В тот вечер читали книгу бесед Аввакума. Собравшиеся внимали чтецу сосредоточенно, благоговейно. Слушают Аввакума! Сидевший перед светильником, в котором потрескивала лучина, раскольник читал медленно и расстановочно «Повесть о страдавших в России за древлецерковная благочестная предания». Лучина едко дымила, потрескивала, вспыхивала, по стенам взбрасывались тени, сгоревшие лучинки плавали в корыте, на краю которого был укреплен светильник.
— «На Мезени из дому моего, — читал Аввакумову „Повесть“ чтец, — двух человек удавили никонияна еретики на виселице. На Москве старца Авраамия, духовного сына моего, Исаию Салтыкова в костре сожгли. Старца Иону, казанца, в Кольском рассекли на пятеро. На Колмогорах[41] Ивана юродивого сожгли. В Боровске Полиекта священника и с ним 14 человек сожгли. В Нижнем человека сожгли. В Казани 30 человек. В Киеве стрельца Илариона сожгли. А по Волге той живущих во градех, и в селех, и в деревеньках тысяща тысящами положено под меч нехотящих принять печати антихристовы…»
— Стой! Что про Волгу сказано?
— «Тысяща тысящами положено под меч».
— Это про разинское время! Ну, читай дальше!
Павел Череда быстро встал со скамьи, подошел к чтецу, зажег еще одну лучинку и, держа ее в руке, стал разглядывать книгу.
— Эх, жаль. Грамоте не умею. А то сам бы прочитал.
— Это не про Стеньку Разина, не про расправу царскую за бунт, — раздался голос.
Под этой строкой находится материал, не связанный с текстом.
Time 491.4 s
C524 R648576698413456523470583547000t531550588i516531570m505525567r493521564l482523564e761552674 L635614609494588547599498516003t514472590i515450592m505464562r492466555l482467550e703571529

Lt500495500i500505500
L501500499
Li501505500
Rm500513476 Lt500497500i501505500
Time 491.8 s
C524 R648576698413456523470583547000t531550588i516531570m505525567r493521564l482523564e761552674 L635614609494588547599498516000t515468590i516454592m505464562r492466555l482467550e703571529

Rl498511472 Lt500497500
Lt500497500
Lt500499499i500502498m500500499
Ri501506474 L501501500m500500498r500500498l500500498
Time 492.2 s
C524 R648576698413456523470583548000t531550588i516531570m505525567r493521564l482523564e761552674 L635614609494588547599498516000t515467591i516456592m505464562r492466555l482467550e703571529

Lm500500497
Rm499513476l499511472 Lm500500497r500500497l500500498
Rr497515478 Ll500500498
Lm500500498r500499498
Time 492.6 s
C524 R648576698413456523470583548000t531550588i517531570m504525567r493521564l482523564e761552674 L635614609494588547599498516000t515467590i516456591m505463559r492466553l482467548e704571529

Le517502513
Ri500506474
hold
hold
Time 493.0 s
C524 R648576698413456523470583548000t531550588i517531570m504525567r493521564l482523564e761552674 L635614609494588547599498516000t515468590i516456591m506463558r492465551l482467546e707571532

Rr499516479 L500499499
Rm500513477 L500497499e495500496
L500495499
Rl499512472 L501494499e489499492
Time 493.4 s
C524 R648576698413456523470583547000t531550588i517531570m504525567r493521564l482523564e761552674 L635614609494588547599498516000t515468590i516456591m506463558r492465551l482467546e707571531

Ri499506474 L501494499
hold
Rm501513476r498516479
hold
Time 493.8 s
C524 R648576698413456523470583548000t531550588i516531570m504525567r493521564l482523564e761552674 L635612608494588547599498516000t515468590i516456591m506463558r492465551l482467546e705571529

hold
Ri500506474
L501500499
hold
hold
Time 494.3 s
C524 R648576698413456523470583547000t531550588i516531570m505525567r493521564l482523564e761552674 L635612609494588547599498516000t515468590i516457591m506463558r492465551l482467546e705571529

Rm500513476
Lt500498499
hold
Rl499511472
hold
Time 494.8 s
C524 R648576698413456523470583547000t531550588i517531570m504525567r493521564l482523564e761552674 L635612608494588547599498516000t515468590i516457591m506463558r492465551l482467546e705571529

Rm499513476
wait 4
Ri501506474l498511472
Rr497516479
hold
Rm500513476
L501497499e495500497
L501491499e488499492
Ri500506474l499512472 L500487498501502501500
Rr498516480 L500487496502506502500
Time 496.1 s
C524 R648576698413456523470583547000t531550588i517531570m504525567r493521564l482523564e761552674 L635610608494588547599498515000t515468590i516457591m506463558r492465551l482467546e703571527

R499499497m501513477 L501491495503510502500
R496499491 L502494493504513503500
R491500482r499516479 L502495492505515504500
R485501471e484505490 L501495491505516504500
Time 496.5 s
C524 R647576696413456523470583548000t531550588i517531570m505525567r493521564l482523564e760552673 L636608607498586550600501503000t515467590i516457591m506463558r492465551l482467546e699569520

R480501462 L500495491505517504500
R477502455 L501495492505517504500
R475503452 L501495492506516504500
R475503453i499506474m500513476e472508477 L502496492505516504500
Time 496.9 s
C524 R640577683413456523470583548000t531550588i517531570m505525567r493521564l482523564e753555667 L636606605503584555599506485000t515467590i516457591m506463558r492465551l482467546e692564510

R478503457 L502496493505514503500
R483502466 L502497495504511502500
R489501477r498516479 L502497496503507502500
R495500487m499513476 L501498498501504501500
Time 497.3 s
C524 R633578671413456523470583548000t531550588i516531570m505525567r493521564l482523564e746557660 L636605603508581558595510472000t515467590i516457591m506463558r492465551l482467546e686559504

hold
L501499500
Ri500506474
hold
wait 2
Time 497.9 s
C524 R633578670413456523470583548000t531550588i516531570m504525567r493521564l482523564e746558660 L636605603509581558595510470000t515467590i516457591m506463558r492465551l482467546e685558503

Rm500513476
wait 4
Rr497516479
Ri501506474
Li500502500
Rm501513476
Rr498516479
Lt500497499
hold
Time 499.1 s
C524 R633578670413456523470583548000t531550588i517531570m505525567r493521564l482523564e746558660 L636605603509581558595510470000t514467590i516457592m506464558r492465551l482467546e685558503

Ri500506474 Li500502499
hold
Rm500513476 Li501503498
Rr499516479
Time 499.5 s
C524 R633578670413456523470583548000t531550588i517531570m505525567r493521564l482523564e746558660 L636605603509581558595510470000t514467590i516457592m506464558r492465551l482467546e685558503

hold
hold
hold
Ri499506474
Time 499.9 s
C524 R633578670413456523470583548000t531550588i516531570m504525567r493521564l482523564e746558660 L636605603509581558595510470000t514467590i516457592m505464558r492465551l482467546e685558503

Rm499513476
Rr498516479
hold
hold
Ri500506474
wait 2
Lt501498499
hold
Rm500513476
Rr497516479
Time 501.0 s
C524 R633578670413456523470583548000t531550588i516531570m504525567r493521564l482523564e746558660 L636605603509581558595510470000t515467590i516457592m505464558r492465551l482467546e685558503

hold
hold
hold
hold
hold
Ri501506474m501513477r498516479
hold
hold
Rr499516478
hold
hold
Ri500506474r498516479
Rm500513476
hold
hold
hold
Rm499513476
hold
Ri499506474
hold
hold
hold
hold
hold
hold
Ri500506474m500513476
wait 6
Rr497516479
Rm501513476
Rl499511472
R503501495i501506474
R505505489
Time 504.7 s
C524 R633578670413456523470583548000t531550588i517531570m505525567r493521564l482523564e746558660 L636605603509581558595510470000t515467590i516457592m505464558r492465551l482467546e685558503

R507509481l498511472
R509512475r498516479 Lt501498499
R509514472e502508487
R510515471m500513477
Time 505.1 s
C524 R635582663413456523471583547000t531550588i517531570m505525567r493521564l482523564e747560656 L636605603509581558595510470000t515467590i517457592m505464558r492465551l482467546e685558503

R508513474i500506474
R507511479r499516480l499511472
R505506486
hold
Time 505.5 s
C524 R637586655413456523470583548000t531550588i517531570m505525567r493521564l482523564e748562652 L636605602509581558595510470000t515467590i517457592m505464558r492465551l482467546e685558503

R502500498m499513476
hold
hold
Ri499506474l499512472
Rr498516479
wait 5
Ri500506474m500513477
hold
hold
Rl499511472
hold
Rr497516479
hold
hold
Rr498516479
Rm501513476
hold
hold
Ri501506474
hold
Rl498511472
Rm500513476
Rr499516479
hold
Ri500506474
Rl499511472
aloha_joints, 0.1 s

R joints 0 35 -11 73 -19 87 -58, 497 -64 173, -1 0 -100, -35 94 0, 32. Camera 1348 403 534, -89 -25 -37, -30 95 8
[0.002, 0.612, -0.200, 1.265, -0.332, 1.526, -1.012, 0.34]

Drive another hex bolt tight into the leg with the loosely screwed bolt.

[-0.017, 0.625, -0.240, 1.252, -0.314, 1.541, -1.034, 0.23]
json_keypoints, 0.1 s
— Что? А откуда ты знаешь? Если даже и не про это, то все равно. За что людей давили, жгли, под меч клали?
До Мишанинской Михайле и Череде было по пути.
— Присматриваюсь я к тебе, — сказал Михайлин спутник, когда они вышли на дорогу, в поле. — Молод ты, а ищешь. Оно и хорошо. Потому для человека на земле будто не все еще найдено. Слушаешь наших. Вникаешь. Однако наши с одной стороны понимают Аввакумово слово. Ну, настоящая жизнь на небеси. Так. Однако во временной своей земной тоже управляться. Ежели в ней против зла так уж пальцем не пошевелить, ему, злу, вовсе просто будет. Аввакумова проповедь против никониан. А какой он — никонианин? Аввакум-то что говорит? «Посмотри-тко на рожу ту, на брюхо то, никониан окаянный, — толст ведь ты!» Помню точно, как у него написано. Заучил. И что еще у Аввакума? «Нужно бо есть царство небесное и нужницы восхищают е, а не толстобрюхие». А кто такие нужницы? Кто в трудах. Им царство небесное, а не толстобрюхим. Ежели суд строгий толстобрюхим на небеси, может, и тут суд им быть может?
Череда хитро ухмыльнулся.
— Небесного-то ожидая? Походил я по Руси. Случилось мне. Народу-то не везде легко-весело.
Пошел снег. Сначала летели снежинки мелкие, жесткие, жгучие. Потом снег повалил рыхлыми хлопьями. Хлопья сбивались между собой, и на землю падало уже сплошное мягкое крошево. Стало закрывать дорогу.
Когда подошли к Мишанинской, Михайло сказал своему спутнику:
— Дяд Павел, дорогу-то вон занесло. Ночь. И сбиться нетрудно. Пойдем к нам. Переночуешь.
— Спасибо на добром слове, Михайло. Только ночевать мне лучше дома.
Прощаясь, Череда, оглядевшись вокруг, сказал тихо:
— Язык у тебя не длинный. Это хорошо. Откроюсь тебе. Из-под Нижнего я. Крепостной. Беглый. Барин у нас больно лютый был. Нашли его как-то в роще. На вожжах висит. Снарядили к нам воинскую команду. Прослышав про то, я и несколько еще мужиков из деревни подальше.
Рассказчик зло рассмеялся:
— А вдруг возьмут да заподозрят зазря? Кто из наших на Дон подался, кто в другое место. А я вот сюда. А может, и я на Дон уйду. Часом кажется, будто руки у меня пустые.
Помолчав немного, Михайлин спутник добавил:
— А зови меня, как и раньше, дядей Павлом.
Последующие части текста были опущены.